Kleine Sitzende in Schwarz was painted in 1935 when Schlemmer returned to painting following a period of personal turmoil. Ousted from his teaching position in Berlin by the Nazi regime in August 1933, and with his first major retrospective scheduled for Stuttgart cancelled and his Essen Folkwang wall paintings removed from show, Schlemmer and his young family undertook a series of travels before settling at rural Eichberg to the south of Baden in April 1934. Here Schlemmer busied himslf with paintings on a small scale - pictures of a type that were readily portable and could be easily hidden.

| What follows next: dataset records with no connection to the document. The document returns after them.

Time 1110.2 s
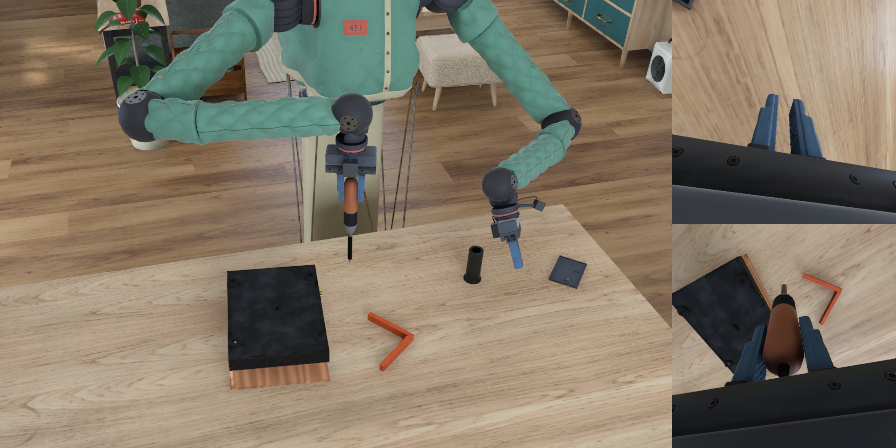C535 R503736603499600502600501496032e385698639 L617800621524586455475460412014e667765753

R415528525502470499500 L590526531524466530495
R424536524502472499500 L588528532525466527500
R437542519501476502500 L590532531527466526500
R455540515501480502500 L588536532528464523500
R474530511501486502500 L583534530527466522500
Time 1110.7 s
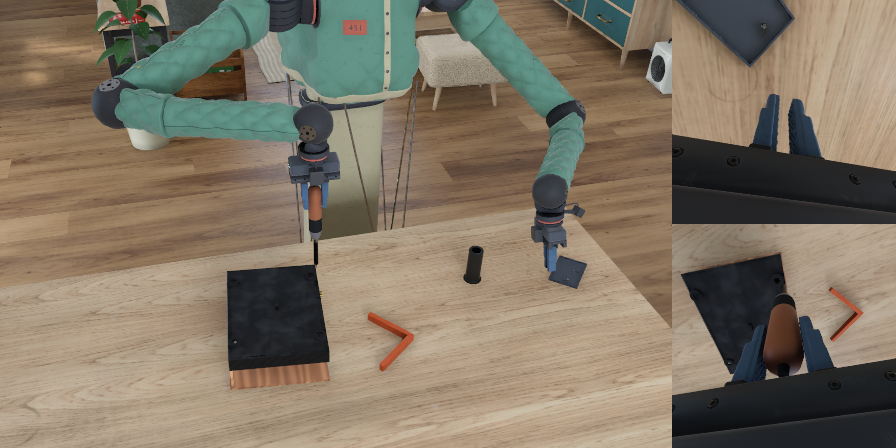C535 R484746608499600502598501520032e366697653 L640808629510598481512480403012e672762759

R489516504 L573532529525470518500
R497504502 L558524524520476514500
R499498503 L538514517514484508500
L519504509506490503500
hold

As is evinced by the present work, the human form always remained at the centre of Schlemmer's art. The teaching notes that he prepared for his Bauhaus pupils present an engaging prospectus of Schlemmer's idiosyncratic view of figure painting. His classes, offered in the late 1920s under the succinct rubric of 'Subject of instruction: man', sought to teach Schlemmer's tripartite conception of the representation of the human body - namely the formal, the biological and the philosophical.

'The part on figural representation', wrote Schlemmer, 'deals with the norms and systems of line, plane and solidity or plasticity: standard measurements, theories of proportion, Dürer's measurement and the Golden Section. These lead on to the laws of movement, the mechanics and kinetics of the body, both within itself and in space, both in natural space and in civilised space (building). Much weight is naturally given to the latter theme: the relationship of man to his habitation and its furnishing, to domestic appliances' (quoted in H. Kuchling (ed.), Oskar Schlemmer - Man, teaching notes from the Bauhaus, Cambridge, 1971, pp. 25-26).